How to compute the size of an array CPP?
C++
#include <iostream>
using namespace std;
void findSize(int arr[])
{
cout << sizeof(arr) << endl;
}
int main()
{
int a[10];
cout << sizeof(a) << " ";
findSize(a);
return 0;
}
|
Time Complexity: O(1)
Auxiliary Space: O(n) where n is the size of the array.
The above output is for a machine where the size of an integer is 4 bytes and the size of a pointer is 8 bytes.
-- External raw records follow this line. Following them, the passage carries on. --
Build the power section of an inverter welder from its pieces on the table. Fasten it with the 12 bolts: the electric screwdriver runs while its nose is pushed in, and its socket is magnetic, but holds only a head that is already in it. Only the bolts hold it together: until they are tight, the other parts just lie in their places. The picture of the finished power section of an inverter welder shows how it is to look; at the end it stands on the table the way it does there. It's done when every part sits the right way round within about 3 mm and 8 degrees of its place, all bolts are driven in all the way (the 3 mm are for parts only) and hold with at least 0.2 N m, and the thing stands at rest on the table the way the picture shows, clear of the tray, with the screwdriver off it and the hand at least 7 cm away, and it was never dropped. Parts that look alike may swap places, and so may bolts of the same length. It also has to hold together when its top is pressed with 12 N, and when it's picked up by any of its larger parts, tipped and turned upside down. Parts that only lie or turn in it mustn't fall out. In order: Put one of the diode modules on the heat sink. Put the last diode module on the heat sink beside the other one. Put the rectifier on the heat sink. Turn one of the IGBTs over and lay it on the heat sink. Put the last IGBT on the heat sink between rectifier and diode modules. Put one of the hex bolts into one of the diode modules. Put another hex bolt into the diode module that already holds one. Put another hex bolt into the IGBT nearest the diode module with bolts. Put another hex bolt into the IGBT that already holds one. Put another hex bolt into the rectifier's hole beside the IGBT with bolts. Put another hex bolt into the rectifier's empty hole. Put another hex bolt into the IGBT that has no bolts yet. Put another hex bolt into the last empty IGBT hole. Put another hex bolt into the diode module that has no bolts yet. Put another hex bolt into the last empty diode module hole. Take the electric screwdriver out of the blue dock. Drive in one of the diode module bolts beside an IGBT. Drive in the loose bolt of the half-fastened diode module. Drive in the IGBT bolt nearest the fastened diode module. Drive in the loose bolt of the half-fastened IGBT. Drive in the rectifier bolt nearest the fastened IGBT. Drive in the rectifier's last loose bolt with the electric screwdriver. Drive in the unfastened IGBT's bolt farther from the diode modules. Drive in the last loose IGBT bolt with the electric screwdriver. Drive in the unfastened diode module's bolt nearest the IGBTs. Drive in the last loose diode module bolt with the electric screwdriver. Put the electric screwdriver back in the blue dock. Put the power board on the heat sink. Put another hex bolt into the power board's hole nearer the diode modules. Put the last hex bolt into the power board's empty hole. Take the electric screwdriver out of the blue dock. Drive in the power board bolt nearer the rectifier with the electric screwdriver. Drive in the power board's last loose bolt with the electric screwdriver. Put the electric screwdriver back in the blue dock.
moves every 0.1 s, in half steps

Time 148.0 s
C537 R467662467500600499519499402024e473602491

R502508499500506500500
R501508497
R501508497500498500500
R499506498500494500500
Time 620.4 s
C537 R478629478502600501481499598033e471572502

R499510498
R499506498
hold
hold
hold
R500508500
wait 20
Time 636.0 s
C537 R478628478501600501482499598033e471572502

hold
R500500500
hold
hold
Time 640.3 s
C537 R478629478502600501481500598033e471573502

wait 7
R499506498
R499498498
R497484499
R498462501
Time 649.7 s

The cout statement inside main() prints 40, and cout in findSize() prints 8. The reason for different outputs is that the arrays always pass pointers in functions. Therefore, findSize(int arr[]) and findSize(int *arr) mean exact same thing. Therefore the cout statement inside findSize() prints the size of a pointer.
For details, refer to the following articles:
How to find the size of an array in function?
We can pass a ‘reference to the array’.
C++
#include <iostream>
using namespace std;
void findSize(int (&arr)[10])
{
cout << sizeof(arr) << endl;
}
int main()
{
int a[10];
cout << sizeof(a) << " ";
findSize(a);
return 0;
}
|
Time Complexity: O(1)
Space Complexity: O(n) where n is the size of the array.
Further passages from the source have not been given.